In frequentist statistics, you want to know how seriously you should take your estimates. That’s easy if you’re doing something straight forward like averaging:

$\hat{se} = \left[ \sum_{i = 1}^{n} (x_i - x)^2 / (n(n-1))\right]$

or OLS1:

$\hat{se} = \sqrt{\hat{\sigma}^2 (X'X)^{-1}}\\$

If you want to get any fancier, chances are you don’t have a nice formula for it.

Say we observe an iid sample $\boldsymbol{x} = (x_1, x_2, … , x_n)’$ from some probability distribution $F$:

$x_i \stackrel{iid}{\sim} F \,\,\,\, \text{for } i = 1, 2, ..., n$

And we want to calculate some real valued statistic $\hat{\theta}$ that we get by applying some algorithm $s(\cdot)$ to $\boldsymbol{x}$,

$\hat{\theta} = s(\boldsymbol{x})$

and want to get a standard error for our $\hat{\theta}$. The jackknife and the bootstrap are two extremely useful techniques that can help. In the post, I’ll go through these and the parametric version of the bootstrap using a bunch of examples.

Most of this post is built around Chapter 10 of Computer Age Statistic Inference by Efron and Hastie. You can get the book freely online here. You can get the notebook for all the code here.

## The Jackknife

Let $\boldsymbol{x}_{(i)}$ be the sample with $i^{th}$ element $x_i$ removed. Now your jacknife estimate of the standard error is:

$$$\hat{se}_{jack} = \left[ \frac{n -1}{n} \sum^n_{i = 1}\left(\hat{\theta}_{(i)} - \hat{\theta}_{(\cdot)}\right)^2\right]^{1/2}\text{ (1)}\\ \text{with }\hat{\theta}_{(\cdot)} = \sum^{n}_{i = 1} \hat{\theta}_{(i)} / n$$$

Let’s summarise what we are doing here. If we have $n$ samples,

1. We calculate the statistic, $\hat{\theta}$, $n$ times, with one of the sample values left out each time.
2. We take the average of these $n$ statistics and get ($\hat{\theta}_{(\cdot)}$)
3. Plug it in to (1) and you’re done.

### The good stuff

It’s nonparamteric - we made no assumptions about the underlying distribution $F$. It’s automatic - If you have $s(\cdot)$, you can get your $\hat{se}_{jack}$.

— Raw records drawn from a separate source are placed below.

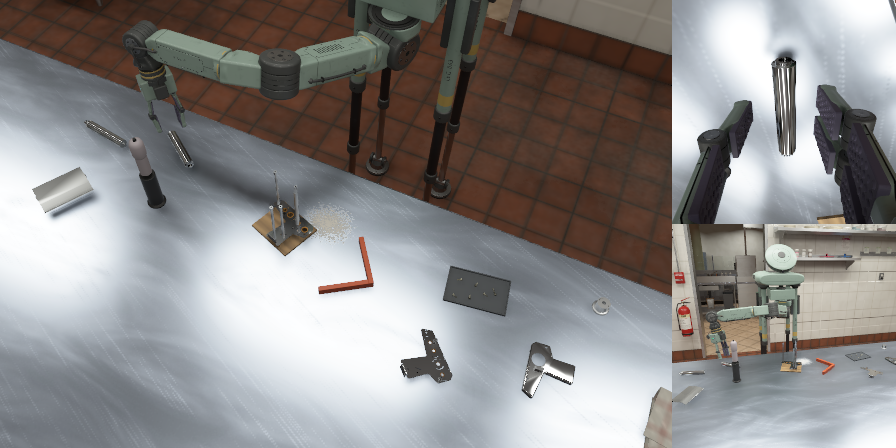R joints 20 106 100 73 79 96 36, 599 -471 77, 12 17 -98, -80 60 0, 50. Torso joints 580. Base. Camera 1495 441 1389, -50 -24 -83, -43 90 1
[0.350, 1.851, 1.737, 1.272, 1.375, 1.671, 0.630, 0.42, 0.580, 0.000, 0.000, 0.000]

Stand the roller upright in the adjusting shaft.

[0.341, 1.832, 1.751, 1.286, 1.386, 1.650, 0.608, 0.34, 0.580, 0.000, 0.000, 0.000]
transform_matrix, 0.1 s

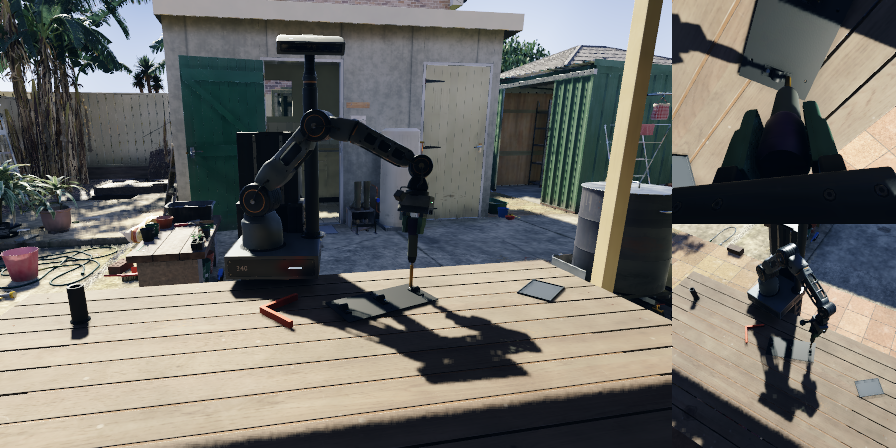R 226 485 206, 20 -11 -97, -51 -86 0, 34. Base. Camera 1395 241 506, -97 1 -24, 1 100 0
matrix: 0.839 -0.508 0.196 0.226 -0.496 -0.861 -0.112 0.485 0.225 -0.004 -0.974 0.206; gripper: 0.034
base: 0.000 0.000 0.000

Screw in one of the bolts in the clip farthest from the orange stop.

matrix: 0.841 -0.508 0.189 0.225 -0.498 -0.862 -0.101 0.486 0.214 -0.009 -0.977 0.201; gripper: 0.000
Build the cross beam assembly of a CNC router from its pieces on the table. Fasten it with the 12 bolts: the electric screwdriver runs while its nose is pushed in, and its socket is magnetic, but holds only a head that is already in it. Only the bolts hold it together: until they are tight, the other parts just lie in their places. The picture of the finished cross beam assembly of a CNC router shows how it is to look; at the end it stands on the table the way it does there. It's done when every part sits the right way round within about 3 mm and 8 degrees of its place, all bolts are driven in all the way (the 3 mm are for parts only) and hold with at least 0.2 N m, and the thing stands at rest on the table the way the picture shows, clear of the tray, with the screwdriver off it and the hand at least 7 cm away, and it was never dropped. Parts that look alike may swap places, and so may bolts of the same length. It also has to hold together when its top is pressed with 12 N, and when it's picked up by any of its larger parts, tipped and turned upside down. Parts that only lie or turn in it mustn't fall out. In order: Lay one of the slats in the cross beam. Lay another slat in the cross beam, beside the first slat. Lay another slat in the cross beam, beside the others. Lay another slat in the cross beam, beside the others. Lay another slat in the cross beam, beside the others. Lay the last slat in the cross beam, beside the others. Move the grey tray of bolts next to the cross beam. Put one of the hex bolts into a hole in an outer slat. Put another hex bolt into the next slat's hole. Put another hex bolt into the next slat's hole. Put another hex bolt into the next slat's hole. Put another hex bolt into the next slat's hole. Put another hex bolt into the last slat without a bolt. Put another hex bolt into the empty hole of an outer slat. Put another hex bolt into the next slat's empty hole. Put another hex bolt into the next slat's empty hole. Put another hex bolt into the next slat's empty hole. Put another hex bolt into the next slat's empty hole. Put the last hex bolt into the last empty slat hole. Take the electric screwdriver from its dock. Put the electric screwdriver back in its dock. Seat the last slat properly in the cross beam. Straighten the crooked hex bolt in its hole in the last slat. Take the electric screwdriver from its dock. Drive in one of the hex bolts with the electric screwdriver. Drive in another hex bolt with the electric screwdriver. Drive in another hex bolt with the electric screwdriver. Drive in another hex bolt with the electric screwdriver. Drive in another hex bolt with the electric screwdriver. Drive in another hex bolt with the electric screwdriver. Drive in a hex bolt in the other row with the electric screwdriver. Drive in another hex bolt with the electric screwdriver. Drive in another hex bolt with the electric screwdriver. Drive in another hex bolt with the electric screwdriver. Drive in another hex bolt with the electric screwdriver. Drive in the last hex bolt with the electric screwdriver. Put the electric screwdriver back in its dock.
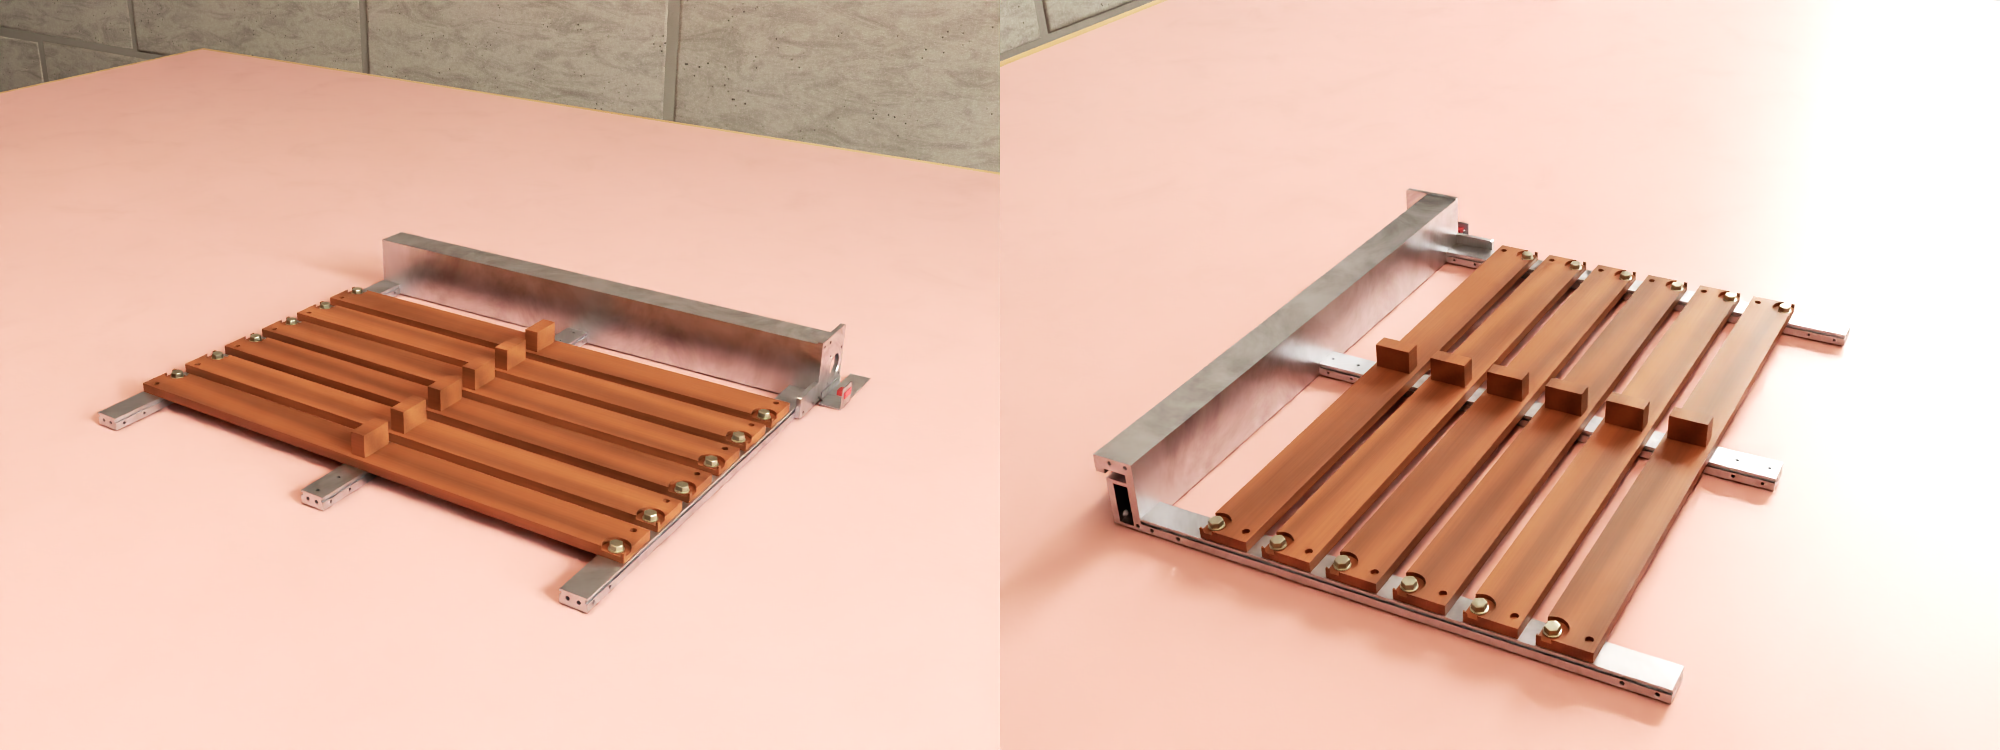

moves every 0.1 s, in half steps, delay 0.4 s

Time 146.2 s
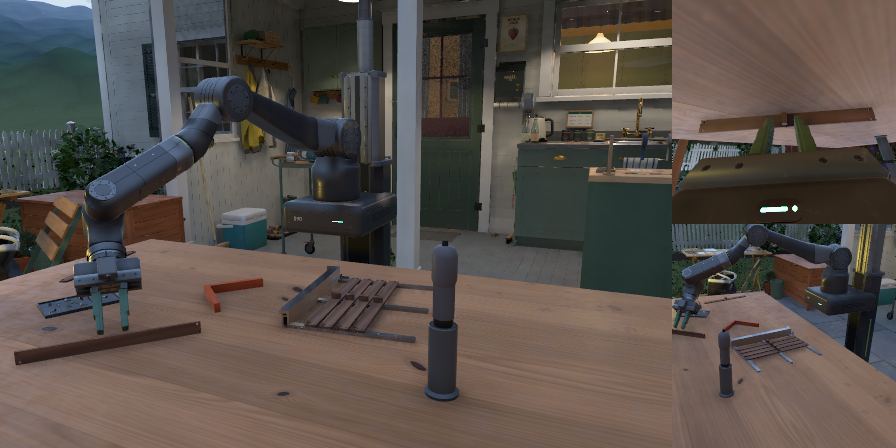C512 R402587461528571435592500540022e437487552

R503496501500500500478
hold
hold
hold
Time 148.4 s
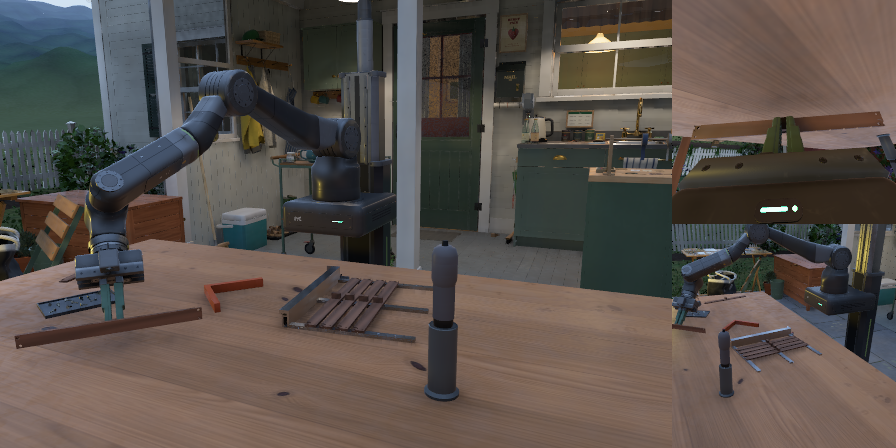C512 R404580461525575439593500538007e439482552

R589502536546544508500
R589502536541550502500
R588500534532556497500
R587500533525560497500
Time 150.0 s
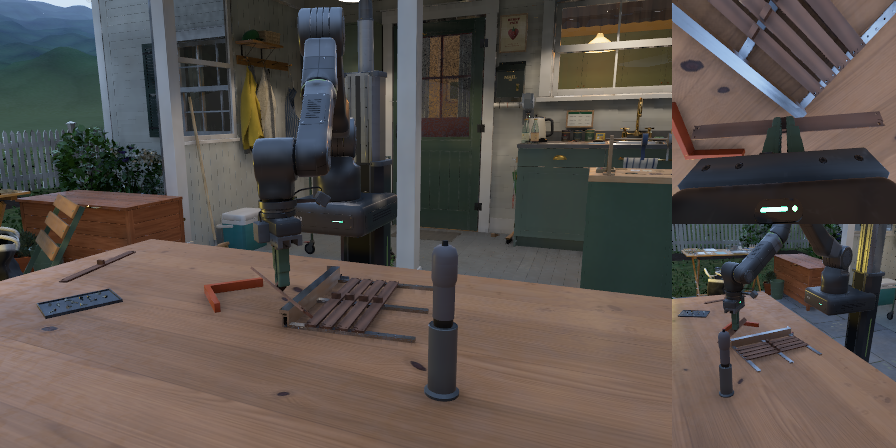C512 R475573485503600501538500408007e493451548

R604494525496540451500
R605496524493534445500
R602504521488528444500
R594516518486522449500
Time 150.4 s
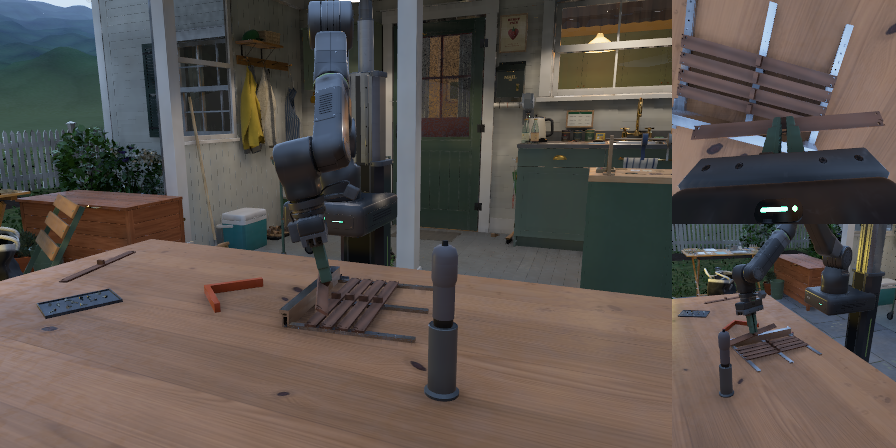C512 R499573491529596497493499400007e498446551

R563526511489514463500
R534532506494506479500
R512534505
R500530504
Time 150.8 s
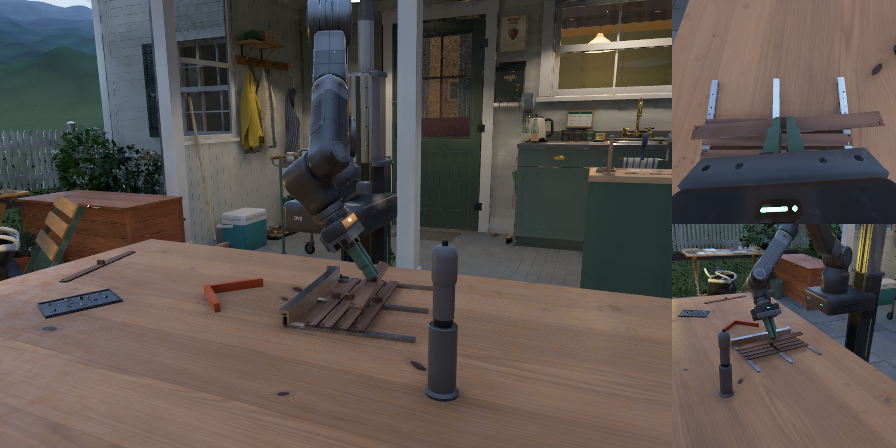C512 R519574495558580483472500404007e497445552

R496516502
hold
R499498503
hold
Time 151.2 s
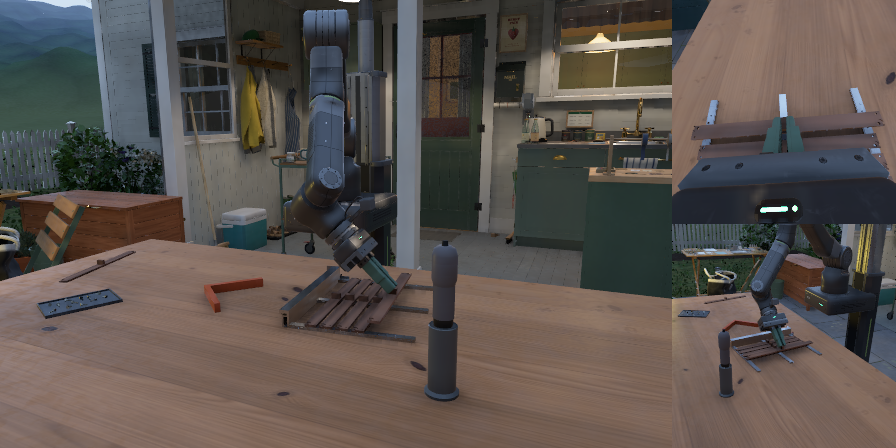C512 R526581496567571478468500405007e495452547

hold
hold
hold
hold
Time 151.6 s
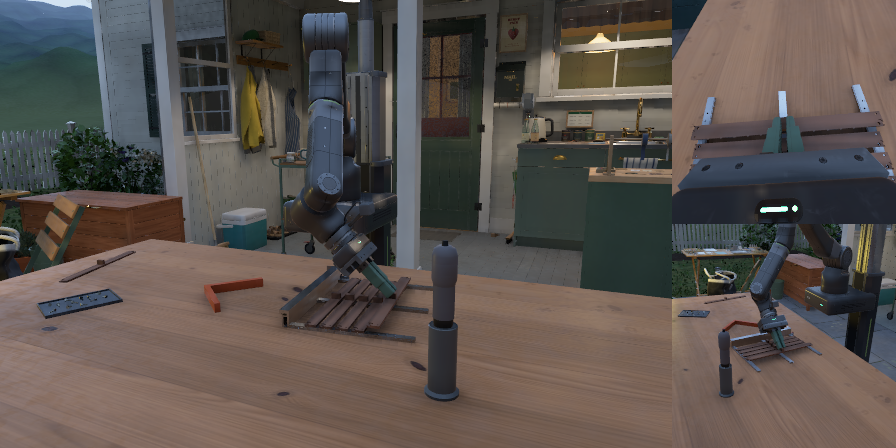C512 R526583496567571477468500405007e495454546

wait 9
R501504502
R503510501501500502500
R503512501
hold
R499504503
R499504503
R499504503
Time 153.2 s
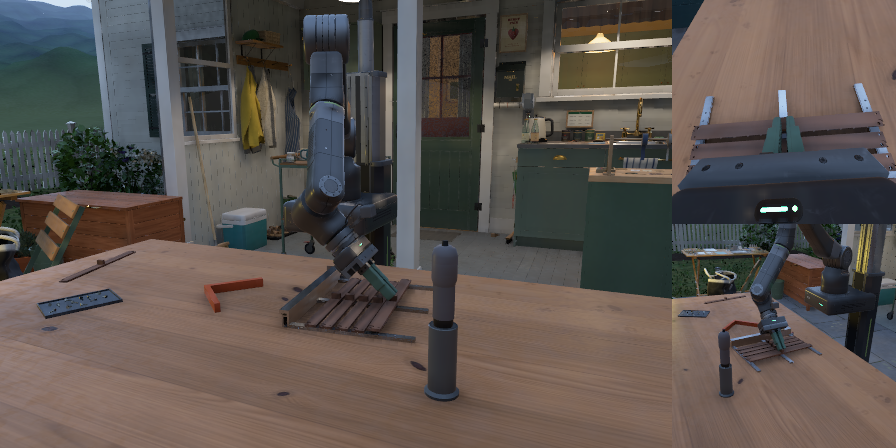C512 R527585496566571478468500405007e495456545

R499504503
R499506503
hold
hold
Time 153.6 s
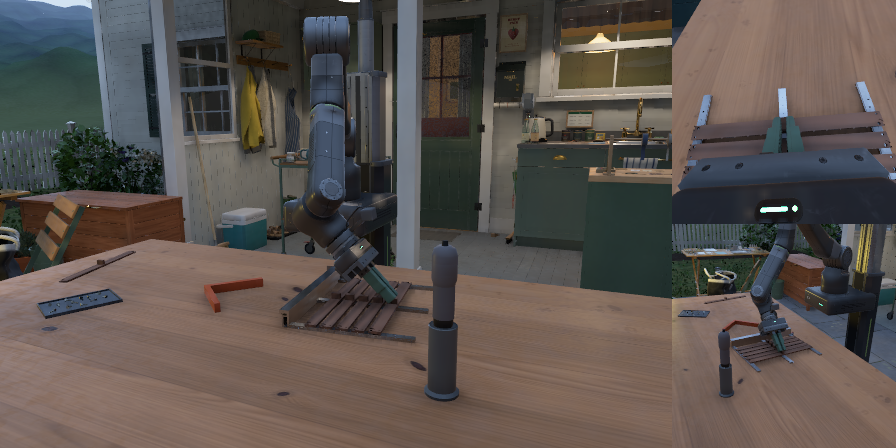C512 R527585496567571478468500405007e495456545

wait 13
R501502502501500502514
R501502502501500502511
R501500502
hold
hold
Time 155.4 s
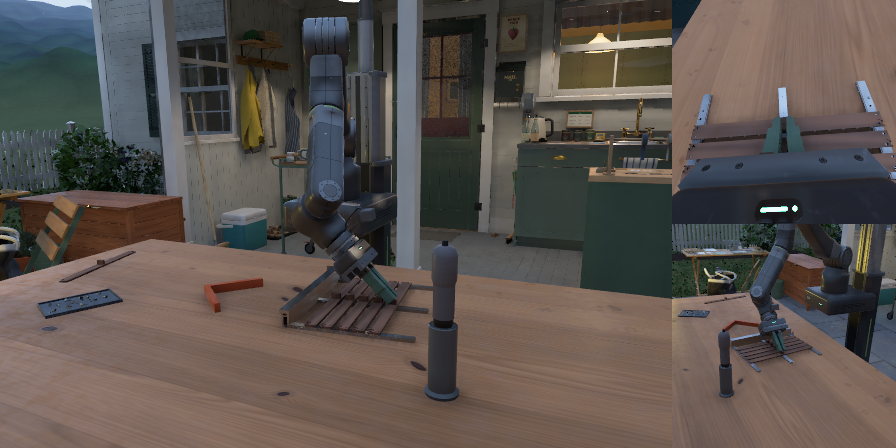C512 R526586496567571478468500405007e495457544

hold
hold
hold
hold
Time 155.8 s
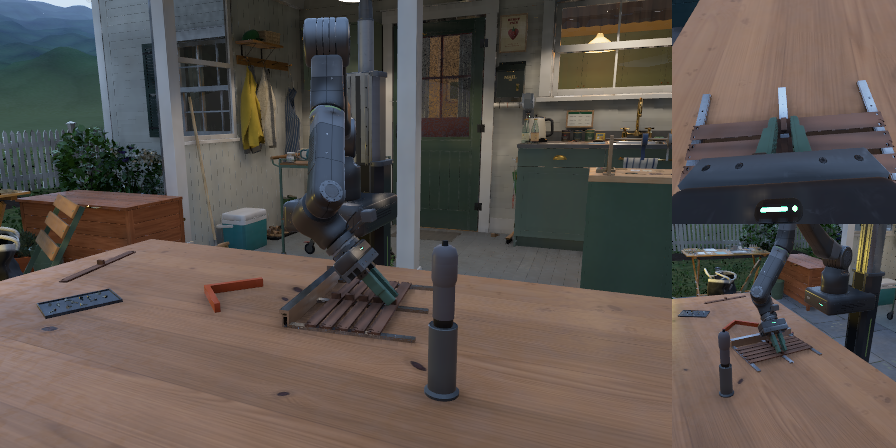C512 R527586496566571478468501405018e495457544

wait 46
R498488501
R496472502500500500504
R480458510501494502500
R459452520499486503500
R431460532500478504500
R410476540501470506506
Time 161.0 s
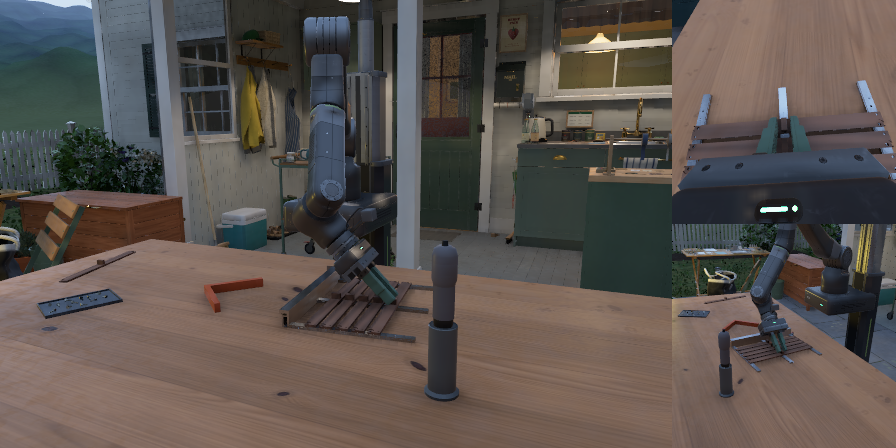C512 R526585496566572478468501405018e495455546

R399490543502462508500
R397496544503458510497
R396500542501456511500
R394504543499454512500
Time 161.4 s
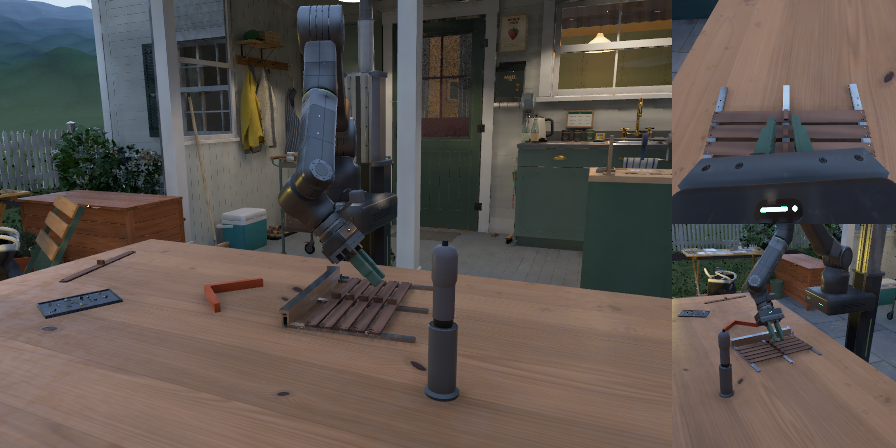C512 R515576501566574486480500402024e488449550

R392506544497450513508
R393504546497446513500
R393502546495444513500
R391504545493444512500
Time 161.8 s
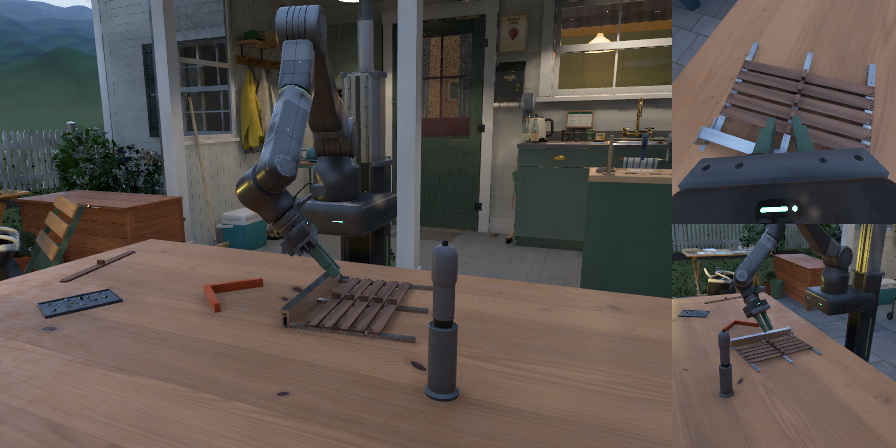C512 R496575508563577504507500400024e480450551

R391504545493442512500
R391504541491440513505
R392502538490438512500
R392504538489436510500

Assumes smooth behaviour across samples: Samples that are different by one $x_i$ should not have vasty different estimates. Check out the book (pg. 157) for similarities with Taylor series methods, and therefore, it’s dependence on local derivatives. We’ll see an example with lowess curves where this is violated.

## The Nonparametric Bootstrap

The ideal way to get standard errors would be to get new samples from $F$ and compute your statistic. But $F$ is usually not known. Bootstrap uses the estimate $\hat{F}$ instead of $F$.

Algorithm is quite simple. You take a bootstrap sample:

$\boldsymbol{x}^* = (x_1^*,x_2^*,...,x_n^* )$

where $x_i^*$ is drawn randomly with equal probability and with replacement from $(x_1, x_2,…,x_n)$.

Take this bootstrap sample, $\boldsymbol{x}^*$ and plug it into your estimator and get an estimate:

$\hat{\theta}^* = s(\boldsymbol{x}^* )$

Do this $B$ times where $B$ is some large number to get an estimate for each bootstrap sample.

$\hat{\theta}^{* b} = s(\boldsymbol{x}^{* b} )\,\,\,\,\text{for }b = 1, 2, ..., B$

Calculate the empirical standard deviation of the $\hat{\theta}^{* b}$ values:

$\hat{se}_{boot} = \left[ \sum^B_{b = 1}\left(\hat{\theta}^{* b} - \hat{\theta}^{* \cdot} \right)^2 \Big/ (B - 1)\right]^{1/2}\text{ (1)}\\ \text{with }\hat{\theta}^{* \cdot} = \sum^{B}_{b = 1} \hat{\theta}^{* b} \big/ B$

To summarise:

1. Get $B$ samples with replacement of size $n$ from $(x_1, x_2,…,x_n)$.
2. Calculate your statistic, $\hat{\theta}$, for each of these samples.
3. Take the empirical standard deviation of all these $\hat{\theta}$s to get your standard error.

### The good stuff

Like the jackknife, it’s completely automatic. It’s more dependable than jackknife for non-smooth statistics since it doesn’t depend on local derivatives.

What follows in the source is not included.